La relación de Madrid -léase Gobierno central- con los dos archipiélagos españoles es una historia de amor y desamor. En el primer caso, la belleza de las islas es un atractivo turístico de primer orden, lo que genera riqueza.
Además, tienen el valor de la pertenencia al Estado y están situadas
estratégicamente, uno en el Atlántico y otro en el Mediterráneo.
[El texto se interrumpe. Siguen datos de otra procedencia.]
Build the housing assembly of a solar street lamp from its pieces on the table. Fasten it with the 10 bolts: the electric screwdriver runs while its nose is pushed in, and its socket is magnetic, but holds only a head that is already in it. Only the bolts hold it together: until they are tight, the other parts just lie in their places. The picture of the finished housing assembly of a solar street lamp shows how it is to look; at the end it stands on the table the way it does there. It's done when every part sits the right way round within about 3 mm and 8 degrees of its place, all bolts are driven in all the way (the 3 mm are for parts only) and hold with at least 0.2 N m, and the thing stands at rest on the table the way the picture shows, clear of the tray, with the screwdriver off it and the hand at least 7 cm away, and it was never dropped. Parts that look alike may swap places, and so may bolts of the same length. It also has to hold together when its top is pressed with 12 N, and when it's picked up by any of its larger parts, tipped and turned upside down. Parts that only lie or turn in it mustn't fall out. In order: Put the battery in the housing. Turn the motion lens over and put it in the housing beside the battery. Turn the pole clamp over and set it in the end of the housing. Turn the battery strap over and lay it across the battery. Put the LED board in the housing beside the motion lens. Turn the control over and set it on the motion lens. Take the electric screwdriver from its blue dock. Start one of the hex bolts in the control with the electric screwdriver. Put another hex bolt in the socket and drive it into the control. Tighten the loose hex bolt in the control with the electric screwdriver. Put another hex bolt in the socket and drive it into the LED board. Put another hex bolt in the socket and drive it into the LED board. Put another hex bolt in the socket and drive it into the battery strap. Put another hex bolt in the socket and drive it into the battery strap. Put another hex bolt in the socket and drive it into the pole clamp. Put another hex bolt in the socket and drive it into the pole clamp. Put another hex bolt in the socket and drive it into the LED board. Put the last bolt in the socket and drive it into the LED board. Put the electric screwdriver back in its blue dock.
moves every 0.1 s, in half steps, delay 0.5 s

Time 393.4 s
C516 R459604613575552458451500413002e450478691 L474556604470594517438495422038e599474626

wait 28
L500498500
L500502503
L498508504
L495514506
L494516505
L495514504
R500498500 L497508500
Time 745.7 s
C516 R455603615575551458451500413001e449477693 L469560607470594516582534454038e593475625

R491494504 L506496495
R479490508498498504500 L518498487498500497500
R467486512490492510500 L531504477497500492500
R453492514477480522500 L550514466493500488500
En el segundo caso, son un cierto fastidio. Me explico. Al estar disgregadas por el mar, ocuparse de las necesidades de
los pocos habitantes que residen en ellas resulta caro. Y como las
reivindicaciones no paran de llegar (por ejemplo los problemas
de las conexiones aéreas o la reclamación de un régimen económico
especial...), al final los insulares son como la aldea gala de Astérix:
los conflictos se suceden.
Aquí estamos insatisfechos con el trato que recibimos y desde la
meseta se insiste en que las cosas van mejorando y que no hay para
tanto.
Y en estas estamos cuando al Gobierno le brillan lo ojos porque
en el mar balear puede haber petróleo, por lo que, y sin encomendarse
a nadie, se programan cuatro proyectos para realizar prospecciones
sísmicas a la caza del oro negro. La reacción era de esperar:
los galos se rebelan en masa. Instituciones, partidos políticos,
entidades, ciudadanos... dicen un rotundo no. Tanto por el impacto
ambiental que suponen las pruebas como por la incógnita de
qué pasará si se encuentra el tesoro. ¿Nos convertiremos en unos
nuevos Emiratos Árabes? La primera consecuencia puede ser que
los turistas prefieran ver el sol que el crudo y se vayan por donde han
venido, mientras los residentes tengamos que buscarnos la vida
en una Reserva que puede dejar de serlo.
Por cierto, el 1 de enero de 1971, el «Menorca» publicaba un gran titular
en primera: «Petróleo en España». Si alguien quiere saber el final
de la historia, que se dé una vuelta por la costa de Tarragona.